Project

Profile

Help

Bug #5148

closed

Multithreading issue during compilation

Added by Michael Kay over 2 years ago. Updated about 2 years ago.

Status:
Closed
Priority:
Normal
Assignee:
Category:
Multithreading
Sprint/Milestone:
-
Start date:
2021-10-28
Due date:
% Done:

100%

Estimated time:
Legacy ID:
Applies to branch:
10, 11, 9.9
Fix Committed on Branch:
10, 9.9, trunk
Fixed in Maintenance Release:
Platforms:
.NET, Java

Description


Related issues

Has duplicate Saxon - Bug #5158: Saxon EE 9.9 and above NullReference ExceptionDuplicateMichael Kay2021-11-10

Actions
Actions #1

Updated by Michael Kay over 2 years ago

I've confirmed that I can compile the supplied stylesheet. It's large (80 xsl:includes in the top-level module, compile time around 2 seconds) so studying the source code isn't going to be a good way forward. The driver app to run concurrent compilations is in C#, but I think I'm going to try to reproduce it in Java first because I'm more familiar with debugging multi-threading applications on that platform; I'll switch to C# if I can't reproduce it in Java.

Actions #2

Updated by Michael Kay over 2 years ago

Progress so far: I've run this compilation from a multithreaded Java app - 100 parallel compilations, in either 5 or 20 threads, the whole repeated 20 times, with no failures. This under SaxonJ 10.6. Bytecode was enabled but wouldn't kick in as the transformations were not actually executed.

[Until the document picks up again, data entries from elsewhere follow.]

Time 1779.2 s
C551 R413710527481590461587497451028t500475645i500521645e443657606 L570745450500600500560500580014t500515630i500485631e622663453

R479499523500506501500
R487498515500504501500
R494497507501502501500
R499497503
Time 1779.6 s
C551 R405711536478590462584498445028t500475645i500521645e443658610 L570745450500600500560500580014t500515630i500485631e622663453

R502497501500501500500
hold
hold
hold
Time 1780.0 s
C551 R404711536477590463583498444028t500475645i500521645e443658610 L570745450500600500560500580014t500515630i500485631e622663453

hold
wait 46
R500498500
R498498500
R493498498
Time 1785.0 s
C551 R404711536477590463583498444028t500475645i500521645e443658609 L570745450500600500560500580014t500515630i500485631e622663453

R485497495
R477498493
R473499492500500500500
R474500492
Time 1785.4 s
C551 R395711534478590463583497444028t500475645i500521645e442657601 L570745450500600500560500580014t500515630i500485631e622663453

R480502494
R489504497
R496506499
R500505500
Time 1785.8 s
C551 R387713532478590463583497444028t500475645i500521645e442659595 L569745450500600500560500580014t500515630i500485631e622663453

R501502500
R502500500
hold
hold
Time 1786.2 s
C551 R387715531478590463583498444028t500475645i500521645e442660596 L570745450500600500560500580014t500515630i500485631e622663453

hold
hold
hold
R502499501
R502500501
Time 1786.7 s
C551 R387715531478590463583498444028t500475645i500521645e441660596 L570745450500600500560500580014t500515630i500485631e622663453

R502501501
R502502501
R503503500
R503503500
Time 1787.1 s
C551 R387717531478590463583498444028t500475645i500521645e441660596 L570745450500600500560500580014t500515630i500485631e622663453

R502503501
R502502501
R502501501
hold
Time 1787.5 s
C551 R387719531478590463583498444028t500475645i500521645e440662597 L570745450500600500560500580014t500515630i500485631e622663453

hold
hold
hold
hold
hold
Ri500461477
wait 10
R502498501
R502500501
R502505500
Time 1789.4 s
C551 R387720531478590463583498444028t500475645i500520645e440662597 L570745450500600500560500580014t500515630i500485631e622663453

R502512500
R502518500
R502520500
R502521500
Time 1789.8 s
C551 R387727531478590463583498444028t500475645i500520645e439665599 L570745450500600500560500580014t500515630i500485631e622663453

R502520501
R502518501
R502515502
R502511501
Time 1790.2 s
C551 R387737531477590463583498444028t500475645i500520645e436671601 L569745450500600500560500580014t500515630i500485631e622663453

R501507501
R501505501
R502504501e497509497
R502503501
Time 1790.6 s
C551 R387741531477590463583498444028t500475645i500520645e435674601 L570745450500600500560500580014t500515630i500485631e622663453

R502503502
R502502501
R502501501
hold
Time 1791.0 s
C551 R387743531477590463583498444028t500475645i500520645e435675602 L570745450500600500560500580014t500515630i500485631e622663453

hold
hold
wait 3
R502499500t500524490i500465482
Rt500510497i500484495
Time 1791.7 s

Next step is to dig out the windows machine and run the code as supplied.

Actions #3

Updated by Michael Kay over 2 years ago

I'm looking again at the stack traces in the original report on StackOverflow - especially the second one, which has line numbers.

DocGen Result Exception. Response is invalid: Request is failed. Response body: {"message":"Error generating document (7cf581ac-2287-4396-bca4-0d5c5af9c308). Error: null (java.lang.NullPointerException)\n Stack Trace: java.lang.NullPointerException
    at net.sf.saxon.functions.FunctionLibraryList.bind(FunctionLibraryList.java:124)
    at net.sf.saxon.functions.FunctionLibraryList.bind(FunctionLibraryList.java:124)
    at net.sf.saxon.expr.parser.XPathParser.parseFunctionCall(XPathParser.java:3356)
    at net.sf.saxon.expr.parser.XPathParser.parseBasicStep(XPathParser.java:2206)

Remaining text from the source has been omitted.